Owner plans to repair ‘zombie house’ in Albertson

Noah Manskar
This house at 21 Foxcroft Road was slated for demolition by the Town of North Hempstead. (Photo by Noah Manskar)

The Town of North Hempstead has delayed the demolition of an abandoned house in Albertson this week after the owner submitted plans to repair it.

A company called A&H Property Holding LTD, the owner of the house at 21 Foxcroft Road, received a town building permit on May 3 to renovate the house and bring it up to code, Carole Trottere, a town spokeswoman, said.

The so-called “zombie house” was among three the Town Board designated unsafe at its April 25 meeting and planned to tear down.

The town attorney’s office and the building department will monitor the work at the house, which has sat vacant and dilapidated during a long foreclosure proceeding, Trottere said in an email.

“The owner was advised that he either fixes the house immediately or the town will demolish it,” Trottere wrote.

A pair of workers were cleaning out the house’s garage last Friday and loading things into a truck.

The house, mostly surrounded by a chain-link fence, has boarded-up windows, a brown tarp covering the roof and missing panels of siding.

A man named Eric answered a reporter’s call to a number seen on a sign outside A&H Property Holding’s Long Island City headquarters.

Eric confirmed that he plans to fix the house and make it legal, but declined to comment further.

Ed Scott, president of the Albertson Square Civic Association, said his group first approached the town about the house about a year ago in response to residents’ complaints.

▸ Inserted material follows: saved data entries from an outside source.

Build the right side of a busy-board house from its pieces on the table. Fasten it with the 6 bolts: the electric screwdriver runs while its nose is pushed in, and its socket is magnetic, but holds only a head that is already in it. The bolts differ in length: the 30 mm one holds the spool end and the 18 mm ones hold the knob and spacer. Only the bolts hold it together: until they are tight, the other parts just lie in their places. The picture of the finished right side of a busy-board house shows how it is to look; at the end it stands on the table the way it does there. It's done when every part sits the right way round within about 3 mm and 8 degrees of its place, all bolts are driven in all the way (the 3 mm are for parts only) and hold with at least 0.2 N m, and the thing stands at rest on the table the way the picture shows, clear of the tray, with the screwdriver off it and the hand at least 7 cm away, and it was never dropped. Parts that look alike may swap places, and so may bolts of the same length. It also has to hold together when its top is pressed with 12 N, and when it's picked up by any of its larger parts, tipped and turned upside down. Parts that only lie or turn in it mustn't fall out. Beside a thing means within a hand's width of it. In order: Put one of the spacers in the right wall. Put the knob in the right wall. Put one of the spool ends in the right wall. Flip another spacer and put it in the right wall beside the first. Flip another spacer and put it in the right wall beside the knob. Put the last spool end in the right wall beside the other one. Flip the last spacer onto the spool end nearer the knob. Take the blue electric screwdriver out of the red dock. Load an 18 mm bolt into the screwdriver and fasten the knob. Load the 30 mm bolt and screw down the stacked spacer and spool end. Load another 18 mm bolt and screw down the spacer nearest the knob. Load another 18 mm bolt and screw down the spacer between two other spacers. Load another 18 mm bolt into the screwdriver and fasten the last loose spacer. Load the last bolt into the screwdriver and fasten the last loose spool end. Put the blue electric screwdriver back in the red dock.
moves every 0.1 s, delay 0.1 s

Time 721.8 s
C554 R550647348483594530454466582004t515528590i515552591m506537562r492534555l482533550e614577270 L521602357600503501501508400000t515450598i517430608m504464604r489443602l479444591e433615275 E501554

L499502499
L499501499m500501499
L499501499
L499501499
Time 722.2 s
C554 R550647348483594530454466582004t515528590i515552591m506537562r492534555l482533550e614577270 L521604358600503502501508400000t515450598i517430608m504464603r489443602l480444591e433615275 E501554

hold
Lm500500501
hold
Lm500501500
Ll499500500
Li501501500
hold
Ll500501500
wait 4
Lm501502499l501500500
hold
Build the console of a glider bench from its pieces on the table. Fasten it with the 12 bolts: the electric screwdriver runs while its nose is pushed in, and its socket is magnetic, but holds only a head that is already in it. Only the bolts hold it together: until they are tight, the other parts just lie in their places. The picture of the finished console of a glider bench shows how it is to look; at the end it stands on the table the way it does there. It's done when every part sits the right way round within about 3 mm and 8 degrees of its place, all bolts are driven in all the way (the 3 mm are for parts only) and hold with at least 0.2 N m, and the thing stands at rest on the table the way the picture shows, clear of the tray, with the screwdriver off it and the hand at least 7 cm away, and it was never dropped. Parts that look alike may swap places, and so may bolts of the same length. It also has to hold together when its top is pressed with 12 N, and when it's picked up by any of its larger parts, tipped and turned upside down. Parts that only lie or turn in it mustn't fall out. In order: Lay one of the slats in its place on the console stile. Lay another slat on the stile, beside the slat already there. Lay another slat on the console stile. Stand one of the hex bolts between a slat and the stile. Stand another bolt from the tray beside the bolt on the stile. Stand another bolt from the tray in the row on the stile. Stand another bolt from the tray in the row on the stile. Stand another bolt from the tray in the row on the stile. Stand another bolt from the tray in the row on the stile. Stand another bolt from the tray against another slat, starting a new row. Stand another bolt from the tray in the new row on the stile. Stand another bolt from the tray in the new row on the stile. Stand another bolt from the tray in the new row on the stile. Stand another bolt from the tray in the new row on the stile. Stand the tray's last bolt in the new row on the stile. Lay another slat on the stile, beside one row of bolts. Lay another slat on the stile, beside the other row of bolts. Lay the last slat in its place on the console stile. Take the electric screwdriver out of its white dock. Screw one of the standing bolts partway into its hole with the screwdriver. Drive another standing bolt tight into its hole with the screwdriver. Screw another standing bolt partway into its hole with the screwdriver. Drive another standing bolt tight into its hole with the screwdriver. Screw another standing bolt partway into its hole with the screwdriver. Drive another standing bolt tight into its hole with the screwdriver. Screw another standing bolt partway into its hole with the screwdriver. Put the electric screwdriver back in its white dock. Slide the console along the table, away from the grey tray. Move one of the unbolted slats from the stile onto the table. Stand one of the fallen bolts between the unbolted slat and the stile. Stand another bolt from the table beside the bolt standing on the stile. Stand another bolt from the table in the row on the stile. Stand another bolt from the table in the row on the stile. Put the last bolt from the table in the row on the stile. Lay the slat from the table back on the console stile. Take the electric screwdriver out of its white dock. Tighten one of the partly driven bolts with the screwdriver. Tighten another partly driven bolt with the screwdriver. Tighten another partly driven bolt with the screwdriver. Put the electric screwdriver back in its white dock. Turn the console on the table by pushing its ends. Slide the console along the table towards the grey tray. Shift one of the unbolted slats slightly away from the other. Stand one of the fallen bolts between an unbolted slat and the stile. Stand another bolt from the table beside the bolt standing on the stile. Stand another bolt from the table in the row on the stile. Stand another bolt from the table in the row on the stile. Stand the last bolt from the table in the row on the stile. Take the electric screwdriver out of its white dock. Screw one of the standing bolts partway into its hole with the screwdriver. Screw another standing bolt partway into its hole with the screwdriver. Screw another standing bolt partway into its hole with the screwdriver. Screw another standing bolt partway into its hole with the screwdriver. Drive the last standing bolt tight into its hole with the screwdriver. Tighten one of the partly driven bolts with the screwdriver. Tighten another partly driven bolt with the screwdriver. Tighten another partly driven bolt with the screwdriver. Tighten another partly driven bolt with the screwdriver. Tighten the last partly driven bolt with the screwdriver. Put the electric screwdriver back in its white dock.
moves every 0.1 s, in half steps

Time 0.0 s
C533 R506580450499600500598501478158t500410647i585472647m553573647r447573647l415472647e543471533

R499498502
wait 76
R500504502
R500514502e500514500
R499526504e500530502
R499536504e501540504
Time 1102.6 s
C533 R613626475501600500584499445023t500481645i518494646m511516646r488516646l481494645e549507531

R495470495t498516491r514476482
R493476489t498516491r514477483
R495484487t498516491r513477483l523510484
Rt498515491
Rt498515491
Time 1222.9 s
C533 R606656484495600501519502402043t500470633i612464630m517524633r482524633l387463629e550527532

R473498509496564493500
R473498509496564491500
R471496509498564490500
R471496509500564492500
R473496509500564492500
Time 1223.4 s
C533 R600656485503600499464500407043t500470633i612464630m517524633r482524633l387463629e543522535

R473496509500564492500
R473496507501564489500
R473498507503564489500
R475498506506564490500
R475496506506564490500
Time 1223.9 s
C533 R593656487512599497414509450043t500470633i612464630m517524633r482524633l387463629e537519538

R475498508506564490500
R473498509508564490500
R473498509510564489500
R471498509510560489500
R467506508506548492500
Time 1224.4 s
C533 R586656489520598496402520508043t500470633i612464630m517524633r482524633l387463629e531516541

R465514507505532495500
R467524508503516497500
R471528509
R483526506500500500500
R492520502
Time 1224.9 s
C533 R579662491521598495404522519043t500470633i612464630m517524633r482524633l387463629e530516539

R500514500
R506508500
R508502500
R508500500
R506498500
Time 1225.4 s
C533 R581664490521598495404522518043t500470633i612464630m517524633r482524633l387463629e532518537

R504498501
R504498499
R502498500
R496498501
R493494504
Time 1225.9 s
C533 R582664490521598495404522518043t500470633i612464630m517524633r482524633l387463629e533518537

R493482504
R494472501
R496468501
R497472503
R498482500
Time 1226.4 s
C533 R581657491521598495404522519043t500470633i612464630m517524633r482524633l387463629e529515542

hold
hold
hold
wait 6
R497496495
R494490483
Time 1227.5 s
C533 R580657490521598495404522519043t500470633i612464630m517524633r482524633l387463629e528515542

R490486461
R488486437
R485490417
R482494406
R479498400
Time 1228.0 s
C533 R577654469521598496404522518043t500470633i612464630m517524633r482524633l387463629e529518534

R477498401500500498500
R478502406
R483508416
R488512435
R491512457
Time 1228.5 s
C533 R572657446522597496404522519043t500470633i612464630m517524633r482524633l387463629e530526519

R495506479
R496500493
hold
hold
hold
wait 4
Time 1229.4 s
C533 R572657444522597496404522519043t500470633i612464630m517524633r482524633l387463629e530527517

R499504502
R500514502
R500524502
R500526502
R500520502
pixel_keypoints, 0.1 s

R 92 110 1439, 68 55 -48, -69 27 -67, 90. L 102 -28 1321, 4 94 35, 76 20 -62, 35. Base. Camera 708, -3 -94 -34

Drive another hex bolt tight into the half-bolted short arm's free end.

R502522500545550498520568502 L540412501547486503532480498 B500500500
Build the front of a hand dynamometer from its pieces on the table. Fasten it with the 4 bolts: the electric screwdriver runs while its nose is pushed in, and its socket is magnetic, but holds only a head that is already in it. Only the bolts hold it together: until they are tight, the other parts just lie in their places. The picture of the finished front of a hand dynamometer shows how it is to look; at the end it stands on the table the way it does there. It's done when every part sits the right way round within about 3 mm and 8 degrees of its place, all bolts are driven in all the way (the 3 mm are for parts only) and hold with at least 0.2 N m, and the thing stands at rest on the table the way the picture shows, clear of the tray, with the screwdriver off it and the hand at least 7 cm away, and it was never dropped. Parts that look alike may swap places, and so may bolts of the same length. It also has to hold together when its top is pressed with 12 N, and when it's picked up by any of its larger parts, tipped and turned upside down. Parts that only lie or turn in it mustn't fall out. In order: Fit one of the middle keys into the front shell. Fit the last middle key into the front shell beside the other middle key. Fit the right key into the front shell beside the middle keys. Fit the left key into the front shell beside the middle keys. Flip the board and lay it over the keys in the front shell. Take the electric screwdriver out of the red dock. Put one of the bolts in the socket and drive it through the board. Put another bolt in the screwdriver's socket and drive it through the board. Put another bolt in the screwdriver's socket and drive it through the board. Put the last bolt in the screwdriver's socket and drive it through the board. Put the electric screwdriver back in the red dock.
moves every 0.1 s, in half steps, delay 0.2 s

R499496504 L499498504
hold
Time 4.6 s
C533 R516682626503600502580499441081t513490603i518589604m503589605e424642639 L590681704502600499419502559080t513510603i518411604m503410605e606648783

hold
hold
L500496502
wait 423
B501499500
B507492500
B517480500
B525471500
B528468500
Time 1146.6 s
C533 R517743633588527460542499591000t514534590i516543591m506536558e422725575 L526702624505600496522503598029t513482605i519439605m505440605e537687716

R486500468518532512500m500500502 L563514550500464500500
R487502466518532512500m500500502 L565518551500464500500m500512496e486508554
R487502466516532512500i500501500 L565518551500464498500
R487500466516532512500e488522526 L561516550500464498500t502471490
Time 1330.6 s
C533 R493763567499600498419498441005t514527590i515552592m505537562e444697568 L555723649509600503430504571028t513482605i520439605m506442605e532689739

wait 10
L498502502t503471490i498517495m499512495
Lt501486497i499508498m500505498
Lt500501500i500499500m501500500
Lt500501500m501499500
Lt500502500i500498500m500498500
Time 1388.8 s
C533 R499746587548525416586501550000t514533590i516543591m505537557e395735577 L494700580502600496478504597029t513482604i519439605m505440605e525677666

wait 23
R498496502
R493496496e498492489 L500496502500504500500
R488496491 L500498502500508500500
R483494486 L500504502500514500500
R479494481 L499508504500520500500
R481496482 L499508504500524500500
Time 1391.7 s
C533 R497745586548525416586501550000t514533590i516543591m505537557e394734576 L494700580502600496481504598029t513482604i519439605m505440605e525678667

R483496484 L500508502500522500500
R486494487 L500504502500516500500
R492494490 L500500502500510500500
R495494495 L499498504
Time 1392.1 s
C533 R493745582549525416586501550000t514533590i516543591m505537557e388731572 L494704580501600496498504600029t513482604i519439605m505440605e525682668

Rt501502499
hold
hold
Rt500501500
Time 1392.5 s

He praised the building department for responding their concerns fairly quickly.

Whether the house is repaired or demolished, Albertson residents just want the property to meet the standards of others in the hamlet, Soctt said.

“If this is what it took to finally get him [the owner] to do it, then that’s great,” Scott said. “As long as the job’s getting done.”

The town plans to demolish two other zombie houses in Westbury that the Town Board voted to mark unsafe.

North Hempstead was among 76 municipalities that won grants from state Attorney General Eric Schneiderman’s office last year to help address problems with zombie houses.

The town will use some of the $159,000 grant to focus on foreclosure prevention with educational programs, including one on June 20 at the Yes We Can Community Center in New Cassel.

“It is our hope that this early outreach will help not only the homeowners who are facing difficulties in paying their mortgages, but their surrounding communities as well,” town Supervisor Judi Bosworth said in a statement.